Hakikat dili insanın anadilidir. bizim dilimizi hakikat dili haline getiren kişi Yunus Emre’dir , sonra takipçileri gelir. Yeni başlayanlara Yunus Divanı, İşitin Ey Yarenler başta olmak üzere cem ve fark idrakini bir bütün olarak veren Niyazi Mısri Divanı’nı öneriyoruz. Sonra Mesnevi gelir. Lütfi Filiz’in Noktanın Sonsuzluğu’nu, Nasuhi Efendi’nin Hz. Peygamber Yolunda Tasavvufu’nu öneriyoruz. İbni Arabi tercümeden öğrenilemez kanaatindeyiz. Zira dil ile oynuyor üstad. Bu sebeple anadili Türkçe olanlar Yunus’tan başlamalı. Vahib Ümmi ve Niyazi Mısri ile devam etmelidir. Yine Mantıku’t-Tayr, Gülşen-i Raz, Avarif gibi klasiklerle devam etmelidir..

“KUŞATICI OLMA GAYRETİNDEYİZ”

EMİNE EROĞLU – TİMAŞ VE SUFİ YAYINLARI GENEL YAYIN YÖNETMENİ
Tasavvuf, üzerinde yaşadığımız toprakları yüzyıllardır mayalıyor, bunu göz ardı edemeyiz. Biz böyle bir geleneğin içerisinden çıkıp geliyoruz. Medeniyetimiz, tarihimiz ve kültürümüzle yaşadığımız barışma ve temas süreci tasavvufi alanda da kendini hissettiriyor. Tekkelerin kapatılması ile birlikte yer altına çekilen, sırra dönüşen bu mana tekrar tezahür ediyor.
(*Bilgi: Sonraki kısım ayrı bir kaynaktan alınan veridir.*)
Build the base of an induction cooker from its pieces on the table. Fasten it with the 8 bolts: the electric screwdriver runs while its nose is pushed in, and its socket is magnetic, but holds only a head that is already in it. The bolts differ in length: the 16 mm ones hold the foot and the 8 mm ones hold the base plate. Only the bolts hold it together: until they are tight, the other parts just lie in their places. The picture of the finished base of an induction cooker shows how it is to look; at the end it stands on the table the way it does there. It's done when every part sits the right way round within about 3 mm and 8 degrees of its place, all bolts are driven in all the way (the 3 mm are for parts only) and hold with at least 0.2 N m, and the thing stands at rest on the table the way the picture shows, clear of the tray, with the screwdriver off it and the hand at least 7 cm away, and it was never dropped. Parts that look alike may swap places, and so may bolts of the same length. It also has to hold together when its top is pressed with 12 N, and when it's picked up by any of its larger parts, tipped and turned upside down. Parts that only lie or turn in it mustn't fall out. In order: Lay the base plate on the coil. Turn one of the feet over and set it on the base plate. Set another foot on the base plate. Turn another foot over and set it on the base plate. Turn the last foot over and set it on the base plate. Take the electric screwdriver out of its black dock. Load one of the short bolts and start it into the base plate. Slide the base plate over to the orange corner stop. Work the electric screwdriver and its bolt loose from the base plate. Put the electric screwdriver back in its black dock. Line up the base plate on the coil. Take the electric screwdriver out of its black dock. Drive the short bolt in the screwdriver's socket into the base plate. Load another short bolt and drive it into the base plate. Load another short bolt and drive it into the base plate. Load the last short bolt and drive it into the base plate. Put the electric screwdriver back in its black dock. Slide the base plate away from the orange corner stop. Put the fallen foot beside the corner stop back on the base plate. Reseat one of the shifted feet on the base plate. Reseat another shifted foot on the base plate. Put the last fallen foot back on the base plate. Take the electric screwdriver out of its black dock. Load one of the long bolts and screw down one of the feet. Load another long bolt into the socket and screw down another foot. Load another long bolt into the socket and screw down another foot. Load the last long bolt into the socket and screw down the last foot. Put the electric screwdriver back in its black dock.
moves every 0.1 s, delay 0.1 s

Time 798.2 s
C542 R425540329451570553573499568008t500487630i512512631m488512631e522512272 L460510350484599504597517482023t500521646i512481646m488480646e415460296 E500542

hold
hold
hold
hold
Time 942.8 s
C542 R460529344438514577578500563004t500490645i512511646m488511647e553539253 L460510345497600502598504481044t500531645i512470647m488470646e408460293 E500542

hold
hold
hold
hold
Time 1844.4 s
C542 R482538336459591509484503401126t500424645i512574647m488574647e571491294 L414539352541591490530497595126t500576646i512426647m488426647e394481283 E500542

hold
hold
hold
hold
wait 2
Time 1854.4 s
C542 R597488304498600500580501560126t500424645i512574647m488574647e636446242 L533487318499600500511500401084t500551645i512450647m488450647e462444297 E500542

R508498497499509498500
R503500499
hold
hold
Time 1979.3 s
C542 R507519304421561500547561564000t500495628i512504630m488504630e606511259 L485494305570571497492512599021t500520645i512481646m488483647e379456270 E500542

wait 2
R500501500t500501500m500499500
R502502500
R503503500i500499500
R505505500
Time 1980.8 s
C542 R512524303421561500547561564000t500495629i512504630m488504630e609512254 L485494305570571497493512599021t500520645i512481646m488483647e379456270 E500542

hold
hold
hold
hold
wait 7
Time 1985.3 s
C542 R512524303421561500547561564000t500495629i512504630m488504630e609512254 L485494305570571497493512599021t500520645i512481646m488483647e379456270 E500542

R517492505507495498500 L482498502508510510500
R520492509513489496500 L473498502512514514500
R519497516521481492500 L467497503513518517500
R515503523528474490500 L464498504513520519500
On sene öncesine göre değişen şey en temelde tasavvufî şahsiyetlerin görünürlüğünün artması. ‘İslam akıl dinidir’ yanılgısı üzerine kurulan ruhsuz bir din anlatısının okuru tatmin etmediğini gördük. Oysa “hal ehli” bizi derinden sarsmayı, etkilemeyi başarabiliyor. Dinin aşkla anlatılması, anlatılırken kalbe ve ruha temas edilmesi muhatabı cezb ediyor ve potansiyel bir okur kitlesi teşekkül ediyor. Bu okur kitlesi de arz’ı oluşturuyor, yeni yayınevleri açılıyor.
Her merhem her yâreye derman olmaz. Bebeklere ancak ayına göre sindirebilecekleri yemekleri yedirebilirsiniz. Yetişkin bile olsa bazı gıdalar bazı bünyelere zarar verir. O yüzden Sufi Kitap bünyesinde azami bir hassasiyetle yayıncılık yapmaya çalışıyoruz. Tasavvufi kaynak eserler kütüphaneler dolusu. Hepsini yayımlamamıza imkân yok. Biz bugünün insanının derdine derman olacak, “kıyısına çekilmeden modern hayatın içinde tasavvuf nasıl yaşanır?” sorusuna cevap verecek eserleri önceliyoruz. Kuşatıcı olma gayreti içerisindeyiz. Tarikat, hakikat, marifet yolculuğunu şeraiti asla terk etmeden derinleştiren metinler yayımlamak gözetilmesi gereken en önemli hassasiyet. Ve “Zamanın ruhu” Bizim işimiz okuru menkıbelerle avutmak değil modern hayatın içerisinde yaşanabilir bir tasavvuf önermek olmalı. Tasavvufun temel kavramlarını, manasını anlatan, hissettiren çok iyi metinler var. Mahmut Erol Kılıç’ın Tasavvufa Giriş, Hayatın Satır Araları, Shems Friedlander’in Toynak Sesini Duyunca Zebra Gelsin Aklına, Tuğrul İnançer’in sohbet kitapları, Fatih Çıtlak’ın Kırk Mektup, Muhyiddin Şekur’un Su Üstüne Yazı Yazmak, Hayat Nur Artıran’ın Aşk Bir Davaya Benzer kitapları bu manayı muhtevi önemli metinler.